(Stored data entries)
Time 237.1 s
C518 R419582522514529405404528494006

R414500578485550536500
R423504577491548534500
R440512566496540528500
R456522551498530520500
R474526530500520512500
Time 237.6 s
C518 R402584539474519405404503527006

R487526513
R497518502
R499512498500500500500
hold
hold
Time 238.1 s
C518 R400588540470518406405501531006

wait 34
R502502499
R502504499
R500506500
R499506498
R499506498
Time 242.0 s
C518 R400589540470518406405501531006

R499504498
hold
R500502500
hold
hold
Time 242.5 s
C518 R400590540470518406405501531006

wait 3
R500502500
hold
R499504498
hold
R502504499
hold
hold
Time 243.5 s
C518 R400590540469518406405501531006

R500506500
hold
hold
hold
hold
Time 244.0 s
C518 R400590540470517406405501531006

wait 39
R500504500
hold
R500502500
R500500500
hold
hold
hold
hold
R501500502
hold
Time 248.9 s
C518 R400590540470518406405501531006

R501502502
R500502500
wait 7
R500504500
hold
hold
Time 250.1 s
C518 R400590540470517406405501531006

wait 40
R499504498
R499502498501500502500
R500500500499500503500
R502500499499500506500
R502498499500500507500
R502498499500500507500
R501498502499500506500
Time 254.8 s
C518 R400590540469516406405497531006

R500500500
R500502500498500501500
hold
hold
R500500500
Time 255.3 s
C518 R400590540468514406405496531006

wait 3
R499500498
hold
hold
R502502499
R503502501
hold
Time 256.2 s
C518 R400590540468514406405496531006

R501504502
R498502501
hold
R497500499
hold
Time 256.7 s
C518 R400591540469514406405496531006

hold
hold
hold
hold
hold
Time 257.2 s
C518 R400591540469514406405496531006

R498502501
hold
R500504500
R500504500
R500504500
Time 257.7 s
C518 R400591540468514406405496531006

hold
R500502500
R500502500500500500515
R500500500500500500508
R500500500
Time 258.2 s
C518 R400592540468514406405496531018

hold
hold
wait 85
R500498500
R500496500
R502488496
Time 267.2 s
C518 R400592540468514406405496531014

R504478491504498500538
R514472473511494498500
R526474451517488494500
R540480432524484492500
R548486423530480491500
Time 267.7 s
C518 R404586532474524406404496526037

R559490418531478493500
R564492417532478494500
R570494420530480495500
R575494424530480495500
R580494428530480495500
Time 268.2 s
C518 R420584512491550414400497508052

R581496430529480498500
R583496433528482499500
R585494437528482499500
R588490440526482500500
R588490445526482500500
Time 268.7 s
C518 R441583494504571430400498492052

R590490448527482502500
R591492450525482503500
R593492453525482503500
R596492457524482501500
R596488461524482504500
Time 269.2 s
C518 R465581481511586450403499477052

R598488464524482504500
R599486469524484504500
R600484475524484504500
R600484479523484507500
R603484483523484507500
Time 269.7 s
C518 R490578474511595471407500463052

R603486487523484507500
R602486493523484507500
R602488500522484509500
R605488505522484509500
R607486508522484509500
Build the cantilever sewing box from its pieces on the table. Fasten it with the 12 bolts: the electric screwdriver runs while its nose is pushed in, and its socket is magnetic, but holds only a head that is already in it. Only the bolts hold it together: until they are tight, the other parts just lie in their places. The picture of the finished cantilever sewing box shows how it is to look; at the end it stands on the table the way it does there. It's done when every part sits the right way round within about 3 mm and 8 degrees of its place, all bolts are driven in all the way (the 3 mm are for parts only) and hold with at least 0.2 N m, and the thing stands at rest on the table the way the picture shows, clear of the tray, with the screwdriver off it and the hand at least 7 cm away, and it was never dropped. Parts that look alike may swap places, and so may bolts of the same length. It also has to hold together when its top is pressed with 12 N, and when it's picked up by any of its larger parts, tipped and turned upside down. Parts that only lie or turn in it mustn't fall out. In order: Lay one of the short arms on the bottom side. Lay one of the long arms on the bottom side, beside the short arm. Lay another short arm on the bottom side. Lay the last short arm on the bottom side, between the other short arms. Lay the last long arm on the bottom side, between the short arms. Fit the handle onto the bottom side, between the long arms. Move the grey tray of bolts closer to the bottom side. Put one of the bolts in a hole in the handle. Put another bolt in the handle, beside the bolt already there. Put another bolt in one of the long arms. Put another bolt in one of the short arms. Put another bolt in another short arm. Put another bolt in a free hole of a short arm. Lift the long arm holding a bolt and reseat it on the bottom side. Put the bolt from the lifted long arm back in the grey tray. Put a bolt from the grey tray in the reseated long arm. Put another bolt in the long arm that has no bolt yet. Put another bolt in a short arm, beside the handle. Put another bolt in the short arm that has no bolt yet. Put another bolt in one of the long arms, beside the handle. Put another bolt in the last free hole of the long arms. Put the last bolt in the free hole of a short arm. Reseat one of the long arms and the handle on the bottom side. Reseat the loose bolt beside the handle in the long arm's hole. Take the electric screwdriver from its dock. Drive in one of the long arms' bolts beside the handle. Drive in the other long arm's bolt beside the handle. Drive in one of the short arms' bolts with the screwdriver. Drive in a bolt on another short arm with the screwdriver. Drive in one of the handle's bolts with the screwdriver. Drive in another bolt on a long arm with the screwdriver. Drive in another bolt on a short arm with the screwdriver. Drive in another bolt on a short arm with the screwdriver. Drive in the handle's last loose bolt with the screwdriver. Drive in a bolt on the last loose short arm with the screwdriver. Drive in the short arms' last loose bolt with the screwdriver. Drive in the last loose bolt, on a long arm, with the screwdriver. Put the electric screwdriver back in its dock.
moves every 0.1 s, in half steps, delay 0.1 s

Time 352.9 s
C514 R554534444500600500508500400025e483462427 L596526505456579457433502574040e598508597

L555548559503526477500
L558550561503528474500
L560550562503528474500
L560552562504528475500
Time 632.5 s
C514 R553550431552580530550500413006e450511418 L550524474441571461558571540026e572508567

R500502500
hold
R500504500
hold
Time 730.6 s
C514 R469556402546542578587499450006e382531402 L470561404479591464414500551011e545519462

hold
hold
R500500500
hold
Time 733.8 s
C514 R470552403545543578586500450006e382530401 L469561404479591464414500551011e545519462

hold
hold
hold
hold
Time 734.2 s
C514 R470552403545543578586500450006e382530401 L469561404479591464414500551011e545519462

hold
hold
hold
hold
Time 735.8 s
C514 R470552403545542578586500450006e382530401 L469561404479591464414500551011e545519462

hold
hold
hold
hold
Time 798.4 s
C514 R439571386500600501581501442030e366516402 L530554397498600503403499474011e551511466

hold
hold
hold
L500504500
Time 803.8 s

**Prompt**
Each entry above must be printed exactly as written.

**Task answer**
Time 237.1 s
C518 R419582522514529405404528494006

R414500578485550536500
R423504577491548534500
R440512566496540528500
R456522551498530520500
R474526530500520512500
Time 237.6 s
C518 R402584539474519405404503527006

R487526513
R497518502
R499512498500500500500
hold
hold
Time 238.1 s
C518 R400588540470518406405501531006

wait 34
R502502499
R502504499
R500506500
R499506498
R499506498
Time 242.0 s
C518 R400589540470518406405501531006

R499504498
hold
R500502500
hold
hold
Time 242.5 s
C518 R400590540470518406405501531006

wait 3
R500502500
hold
R499504498
hold
R502504499
hold
hold
Time 243.5 s
C518 R400590540469518406405501531006

R500506500
hold
hold
hold
hold
Time 244.0 s
C518 R400590540470517406405501531006

wait 39
R500504500
hold
R500502500
R500500500
hold
hold
hold
hold
R501500502
hold
Time 248.9 s
C518 R400590540470518406405501531006

R501502502
R500502500
wait 7
R500504500
hold
hold
Time 250.1 s
C518 R400590540470517406405501531006

wait 40
R499504498
R499502498501500502500
R500500500499500503500
R502500499499500506500
R502498499500500507500
R502498499500500507500
R501498502499500506500
Time 254.8 s
C518 R400590540469516406405497531006

R500500500
R500502500498500501500
hold
hold
R500500500
Time 255.3 s
C518 R400590540468514406405496531006

wait 3
R499500498
hold
hold
R502502499
R503502501
hold
Time 256.2 s
C518 R400590540468514406405496531006

R501504502
R498502501
hold
R497500499
hold
Time 256.7 s
C518 R400591540469514406405496531006

hold
hold
hold
hold
hold
Time 257.2 s
C518 R400591540469514406405496531006

R498502501
hold
R500504500
R500504500
R500504500
Time 257.7 s
C518 R400591540468514406405496531006

hold
R500502500
R500502500500500500515
R500500500500500500508
R500500500
Time 258.2 s
C518 R400592540468514406405496531018

hold
hold
wait 85
R500498500
R500496500
R502488496
Time 267.2 s
C518 R400592540468514406405496531014

R504478491504498500538
R514472473511494498500
R526474451517488494500
R540480432524484492500
R548486423530480491500
Time 267.7 s
C518 R404586532474524406404496526037

R559490418531478493500
R564492417532478494500
R570494420530480495500
R575494424530480495500
R580494428530480495500
Time 268.2 s
C518 R420584512491550414400497508052

R581496430529480498500
R583496433528482499500
R585494437528482499500
R588490440526482500500
R588490445526482500500
Time 268.7 s
C518 R441583494504571430400498492052

R590490448527482502500
R591492450525482503500
R593492453525482503500
R596492457524482501500
R596488461524482504500
Time 269.2 s
C518 R465581481511586450403499477052

R598488464524482504500
R599486469524484504500
R600484475524484504500
R600484479523484507500
R603484483523484507500
Time 269.7 s
C518 R490578474511595471407500463052

R603486487523484507500
R602486493523484507500
R602488500522484509500
R605488505522484509500
R607486508522484509500
Build the cantilever sewing box from its pieces on the table. Fasten it with the 12 bolts: the electric screwdriver runs while its nose is pushed in, and its socket is magnetic, but holds only a head that is already in it. Only the bolts hold it together: until they are tight, the other parts just lie in their places. The picture of the finished cantilever sewing box shows how it is to look; at the end it stands on the table the way it does there. It's done when every part sits the right way round within about 3 mm and 8 degrees of its place, all bolts are driven in all the way (the 3 mm are for parts only) and hold with at least 0.2 N m, and the thing stands at rest on the table the way the picture shows, clear of the tray, with the screwdriver off it and the hand at least 7 cm away, and it was never dropped. Parts that look alike may swap places, and so may bolts of the same length. It also has to hold together when its top is pressed with 12 N, and when it's picked up by any of its larger parts, tipped and turned upside down. Parts that only lie or turn in it mustn't fall out. In order: Lay one of the short arms on the bottom side. Lay one of the long arms on the bottom side, beside the short arm. Lay another short arm on the bottom side. Lay the last short arm on the bottom side, between the other short arms. Lay the last long arm on the bottom side, between the short arms. Fit the handle onto the bottom side, between the long arms. Move the grey tray of bolts closer to the bottom side. Put one of the bolts in a hole in the handle. Put another bolt in the handle, beside the bolt already there. Put another bolt in one of the long arms. Put another bolt in one of the short arms. Put another bolt in another short arm. Put another bolt in a free hole of a short arm. Lift the long arm holding a bolt and reseat it on the bottom side. Put the bolt from the lifted long arm back in the grey tray. Put a bolt from the grey tray in the reseated long arm. Put another bolt in the long arm that has no bolt yet. Put another bolt in a short arm, beside the handle. Put another bolt in the short arm that has no bolt yet. Put another bolt in one of the long arms, beside the handle. Put another bolt in the last free hole of the long arms. Put the last bolt in the free hole of a short arm. Reseat one of the long arms and the handle on the bottom side. Reseat the loose bolt beside the handle in the long arm's hole. Take the electric screwdriver from its dock. Drive in one of the long arms' bolts beside the handle. Drive in the other long arm's bolt beside the handle. Drive in one of the short arms' bolts with the screwdriver. Drive in a bolt on another short arm with the screwdriver. Drive in one of the handle's bolts with the screwdriver. Drive in another bolt on a long arm with the screwdriver. Drive in another bolt on a short arm with the screwdriver. Drive in another bolt on a short arm with the screwdriver. Drive in the handle's last loose bolt with the screwdriver. Drive in a bolt on the last loose short arm with the screwdriver. Drive in the short arms' last loose bolt with the screwdriver. Drive in the last loose bolt, on a long arm, with the screwdriver. Put the electric screwdriver back in its dock.
moves every 0.1 s, in half steps, delay 0.1 s

Time 352.9 s
C514 R554534444500600500508500400025e483462427 L596526505456579457433502574040e598508597

L555548559503526477500
L558550561503528474500
L560550562503528474500
L560552562504528475500
Time 632.5 s
C514 R553550431552580530550500413006e450511418 L550524474441571461558571540026e572508567

R500502500
hold
R500504500
hold
Time 730.6 s
C514 R469556402546542578587499450006e382531402 L470561404479591464414500551011e545519462

hold
hold
R500500500
hold
Time 733.8 s
C514 R470552403545543578586500450006e382530401 L469561404479591464414500551011e545519462

hold
hold
hold
hold
Time 734.2 s
C514 R470552403545543578586500450006e382530401 L469561404479591464414500551011e545519462

hold
hold
hold
hold
Time 735.8 s
C514 R470552403545542578586500450006e382530401 L469561404479591464414500551011e545519462

hold
hold
hold
hold
Time 798.4 s
C514 R439571386500600501581501442030e366516402 L530554397498600503403499474011e551511466

hold
hold
hold
L500504500
Time 803.8 s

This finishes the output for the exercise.